適用対象: ✔️ Linux VM ✔️ Windows VM ✔️ フレキシブル スケール セット ✔️ 均一スケール セット

Microsoft Compute には調整メカニズムが実装されており、サービスの全体的なパフォーマンスを強化し、顧客に一貫したエクスペリエンスを提供するのを支援します。 最大許容制限を超える API 要求は調整され、ユーザーには HTTP 429 エラーが表示されます。 すべての Compute 調整ポリシーが、リージョンごとに実装されます。

調整ポリシーのしくみ

Microsoft Compute には、1 分あたりのリージョンごとの API 要求数を、リソースごと、およびサブスクリプションごとに制限する調整ポリシーが実装されています。 API 要求数がこれらの制限を超えると、その要求は調整されます。 この制限のしくみを次に示します。

  • リソースあたりの制限 – API 要求数には、仮想マシン (VM) などのリソースごとに特定の制限があります。 たとえば、ユーザーがサブスクリプションに 10 個の VM を作成するとします。 そのユーザーは、各 VM に対して 1 分間に最大 12 回、更新要求を呼び出すことができます。 ユーザーがこの VM の制限を超えると、API 要求は調整されます。 この制限により、いくつかのリソースが、サブスクリプション レベルの制限を使用せずに、他のリソースを調整するようになります。

  • サブスクリプションの制限 – API 要求数には、リソースの制限のほか、サブスクリプション内のすべてのリソースに適用される包括的な制限があります。 この制限を超えると、API 要求はすべて、個々のリソースの制限に達したかどうかに関係なく調整されます。 たとえば、ユーザーのサブスクリプションに 200 個の VM があるとします。 ユーザーは VM ごとに最大 12 回、VM 更新要求を開始する権利がありますが、VM 更新 API 要求は 1 分あたり合計 1500 回に制限されます。 サブスクリプションに対する VM 更新 API 要求は、1500 回を超えると調整されます。

Microsoft Compute による調整制限の決定方法

各リソースとサブスクリプションの制限を決定するために、Microsoft Compute ではトークン バケット アルゴリズムが使用されます。このアルゴリズムでは、制限ごとバケットが作成され、各バケットに特定の数のトークンが保持されます。 バケット内のトークンの数は、その時間 (分) における調整制限を表します。

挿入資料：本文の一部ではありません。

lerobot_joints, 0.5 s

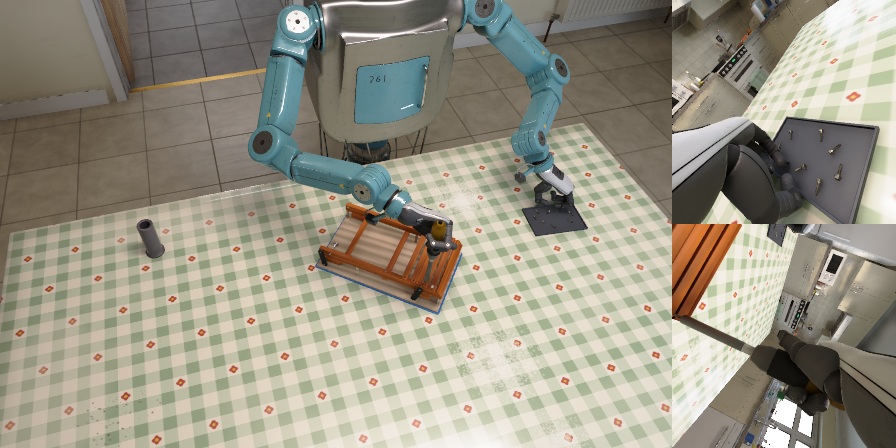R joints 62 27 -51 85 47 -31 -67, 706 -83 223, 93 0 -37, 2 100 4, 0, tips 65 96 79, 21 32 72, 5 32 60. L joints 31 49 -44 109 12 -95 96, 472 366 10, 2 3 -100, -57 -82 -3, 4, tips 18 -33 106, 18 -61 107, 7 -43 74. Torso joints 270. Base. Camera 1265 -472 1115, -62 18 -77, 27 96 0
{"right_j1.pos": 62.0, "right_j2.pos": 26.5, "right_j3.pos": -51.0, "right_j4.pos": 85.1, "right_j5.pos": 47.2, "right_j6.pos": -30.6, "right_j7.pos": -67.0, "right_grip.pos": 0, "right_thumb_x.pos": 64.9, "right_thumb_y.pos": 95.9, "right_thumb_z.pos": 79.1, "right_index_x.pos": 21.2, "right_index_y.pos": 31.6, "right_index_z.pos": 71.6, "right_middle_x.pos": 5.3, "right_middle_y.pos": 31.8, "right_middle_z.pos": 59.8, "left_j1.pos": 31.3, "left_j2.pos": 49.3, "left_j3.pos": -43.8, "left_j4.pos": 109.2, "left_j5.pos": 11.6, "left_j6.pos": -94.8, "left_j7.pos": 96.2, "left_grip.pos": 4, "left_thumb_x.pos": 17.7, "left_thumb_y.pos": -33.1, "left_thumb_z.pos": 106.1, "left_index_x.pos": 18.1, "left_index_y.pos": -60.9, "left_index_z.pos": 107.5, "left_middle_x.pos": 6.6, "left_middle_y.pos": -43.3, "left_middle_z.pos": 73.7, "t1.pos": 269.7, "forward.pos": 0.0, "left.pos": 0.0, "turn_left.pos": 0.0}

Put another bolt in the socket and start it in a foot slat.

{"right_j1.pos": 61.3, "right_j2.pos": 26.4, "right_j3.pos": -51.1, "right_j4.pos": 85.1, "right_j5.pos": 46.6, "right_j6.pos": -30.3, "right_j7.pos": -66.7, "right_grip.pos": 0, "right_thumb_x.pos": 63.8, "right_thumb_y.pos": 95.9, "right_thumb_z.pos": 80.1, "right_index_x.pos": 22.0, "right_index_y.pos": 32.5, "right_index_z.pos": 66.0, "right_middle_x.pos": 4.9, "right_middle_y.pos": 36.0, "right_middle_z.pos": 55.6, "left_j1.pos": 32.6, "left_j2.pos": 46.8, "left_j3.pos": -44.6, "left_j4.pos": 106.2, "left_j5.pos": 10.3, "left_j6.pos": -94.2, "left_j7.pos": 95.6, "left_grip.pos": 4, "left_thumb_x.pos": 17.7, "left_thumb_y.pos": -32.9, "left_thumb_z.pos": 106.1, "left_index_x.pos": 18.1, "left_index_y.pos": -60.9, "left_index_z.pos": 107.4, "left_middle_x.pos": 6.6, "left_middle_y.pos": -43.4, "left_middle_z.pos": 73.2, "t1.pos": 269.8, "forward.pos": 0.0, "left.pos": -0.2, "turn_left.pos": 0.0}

調整時間枠の開始時にリソースが作成されると、バケットはその "最大容量" まで入力されます。 ユーザーが開始した API 要求ごとに、1 つのトークンが使用されます。 トークン数が 0 に減ると、その後の API 要求が調整されます。 バケットには、リソースとサブスクリプションの "バケット リフィル レート" と呼ばれる一貫した速さで、毎分新しいトークンが補充されます。

たとえば、バケット リフィル レートが 1 分あたり 4 トークン、最大バケット容量が 12 トークンに規定されている "VM 更新 API の調整ポリシー" について考えてみましょう。 ユーザーは、次の表に従って、仮想マシン (VM) の VM 更新 API 要求を呼び出します。 最初は、調整時間枠の開始時に 12 個のトークンがバケットに入力されます。 4 分後までに、ユーザーは 12 個すべてのトークンを使い、バケットは空になります。 その後 5 分後までに、バケット リフィル レートに従って 4 つの新しいトークンがバケットに補充されます。 これにより、その 5 分後までの 1 分間に API 要求を 4 回行うことができますが、トークンが不足しているため、Microsoft Compute により 1 回の API 要求が調整されます。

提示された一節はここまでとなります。